Public attention has now shifted beyond a single institution, with depositors and financial observers increasingly questioning whether similar weaknesses may exist within other licensed commercial banks and finance companies operating in Sri Lanka. Concerns have particularly focused on rapid digital banking expansion, online fund transfers, automated payment systems, treasury operations, offshore transactions, and the growing complexity of electronic financial infrastructure used across the sector.
Financial observers reviewing annual reports and financial disclosures of several major banks have also pointed to a number of Red Flags (As given below) that they believe require closer regulatory scrutiny and independent forensic evaluation. Among the concerns raised are unusually rapid growth in loan books and balance sheets within short periods, significant increases in customer deposits and digital transaction volumes, declining liquidity buffers despite rising profitability, weakening capital adequacy indicators, and aggressive expansion into high-risk lending sectors.

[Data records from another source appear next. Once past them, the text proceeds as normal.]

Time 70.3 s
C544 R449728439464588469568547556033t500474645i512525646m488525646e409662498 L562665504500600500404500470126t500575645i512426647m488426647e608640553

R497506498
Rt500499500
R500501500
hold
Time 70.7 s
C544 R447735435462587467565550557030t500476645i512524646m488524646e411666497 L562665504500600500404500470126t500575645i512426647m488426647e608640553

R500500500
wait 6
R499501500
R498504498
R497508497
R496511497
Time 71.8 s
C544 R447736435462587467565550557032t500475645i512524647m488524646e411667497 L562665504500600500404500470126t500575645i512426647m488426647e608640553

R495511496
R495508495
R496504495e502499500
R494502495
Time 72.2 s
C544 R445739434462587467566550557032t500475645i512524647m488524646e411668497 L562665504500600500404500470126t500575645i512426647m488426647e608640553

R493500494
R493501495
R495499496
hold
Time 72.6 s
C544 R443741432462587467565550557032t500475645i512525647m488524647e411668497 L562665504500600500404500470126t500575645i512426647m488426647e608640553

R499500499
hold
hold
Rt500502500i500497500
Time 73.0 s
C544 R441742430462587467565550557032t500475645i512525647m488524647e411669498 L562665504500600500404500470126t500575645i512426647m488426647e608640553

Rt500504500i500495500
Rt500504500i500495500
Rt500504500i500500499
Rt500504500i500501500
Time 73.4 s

Analysts have also highlighted concerns regarding sharp reductions in reported impaired loan ratios during periods of aggressive lending growth, raising questions over loan restructuring practices, asset classification methodologies, impairment provisioning, and the possibility of stressed exposures being shifted or reclassified. Others have noted that rapid expansion in SME lending, offshore banking, wealth management, treasury operations, and foreign currency transactions may increase exposure to concentration risks, connected-party lending, and fund flow vulnerabilities if not subjected to enhanced oversight.

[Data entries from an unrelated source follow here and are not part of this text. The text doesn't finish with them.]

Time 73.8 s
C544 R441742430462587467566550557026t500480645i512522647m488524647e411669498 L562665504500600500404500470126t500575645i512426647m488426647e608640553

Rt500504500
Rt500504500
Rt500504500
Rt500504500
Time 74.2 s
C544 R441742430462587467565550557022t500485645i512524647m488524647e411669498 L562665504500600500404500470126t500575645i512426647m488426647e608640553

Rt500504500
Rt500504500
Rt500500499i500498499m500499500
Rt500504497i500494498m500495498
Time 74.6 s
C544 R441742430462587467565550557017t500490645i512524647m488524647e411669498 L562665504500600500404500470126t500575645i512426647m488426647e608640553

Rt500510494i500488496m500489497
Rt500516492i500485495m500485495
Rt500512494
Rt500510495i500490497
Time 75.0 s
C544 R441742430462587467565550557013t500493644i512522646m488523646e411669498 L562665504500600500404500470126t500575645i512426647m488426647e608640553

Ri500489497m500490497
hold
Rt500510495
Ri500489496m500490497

Additional concerns have emerged regarding the growing use of artificial intelligence, automated lending systems, fast-track credit approvals, digital onboarding platforms, and fully integrated online banking ecosystems. Financial analysts warn that rapid technological transformation, while improving efficiency, may also increase exposure to cyber fraud, unauthorised transactions, system override risks, identity manipulation, and internal control failures if governance and monitoring systems fail to keep pace.

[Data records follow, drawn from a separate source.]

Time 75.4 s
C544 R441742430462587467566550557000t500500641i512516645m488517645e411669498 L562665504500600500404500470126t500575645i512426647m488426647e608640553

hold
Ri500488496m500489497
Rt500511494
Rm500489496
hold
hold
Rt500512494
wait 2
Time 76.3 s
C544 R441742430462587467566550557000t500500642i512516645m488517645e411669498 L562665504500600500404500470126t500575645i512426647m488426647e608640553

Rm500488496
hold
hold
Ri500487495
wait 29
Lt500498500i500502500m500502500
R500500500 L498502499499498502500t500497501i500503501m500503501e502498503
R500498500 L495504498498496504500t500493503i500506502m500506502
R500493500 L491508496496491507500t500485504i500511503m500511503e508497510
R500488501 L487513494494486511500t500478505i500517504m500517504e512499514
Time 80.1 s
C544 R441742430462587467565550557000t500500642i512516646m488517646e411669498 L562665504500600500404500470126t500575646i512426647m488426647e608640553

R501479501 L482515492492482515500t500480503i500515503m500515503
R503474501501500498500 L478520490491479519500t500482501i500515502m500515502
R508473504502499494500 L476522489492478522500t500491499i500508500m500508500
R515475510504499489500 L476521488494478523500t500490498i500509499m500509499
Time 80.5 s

Observers have further noted that several banks have experienced substantial deterioration in liquidity coverage ratios and funding stability indicators while simultaneously reporting strong profitability and rapid credit growth. According to analysts, such disparities do not necessarily indicate wrongdoing but may warrant deeper forensic examination into treasury management practices, funding structures, risk-weighted asset calculations, and stress management frameworks.
Separate reports relating to cyber intrusions, treasury-related digital systems, and electronic financial infrastructure have further intensified fears about the resilience of Sri Lanka’s wider financial ecosystem. Financial sector observers caution that public confidence remains the foundation of any banking system, and that failure to address emerging concerns transparently could undermine trust across the entire financial sector.
Against this backdrop, depositors are now urging the Central Bank to expand its response beyond NDB Bank and initiate a comprehensive, industry-wide forensic review covering all licensed commercial banks, specialised banks, registered finance companies, and electronic payment platforms operating under its supervision.
Many depositors believe that only a transparent and independent forensic audit process can restore confidence in Sri Lanka’s financial system and reassure the public that adequate safeguards exist to protect depositor funds and maintain financial stability.
Financial analysts have meanwhile called for stronger regulatory reforms, including enhanced cyber security standards, real-time transaction monitoring systems, stricter disclosure obligations for operational losses and fraud incidents, tighter supervision of digital banking platforms, stronger scrutiny of rapid loan growth and liquidity movements, and greater accountability for boards of directors, audit committees, and senior management.
What began as an investigation into a single fraud allegation has now evolved into a wider national debate concerning banking governance, institutional accountability, financial transparency, cyber resilience, and the effectiveness of regulatory supervision within Sri Lanka’s banking and finance sector.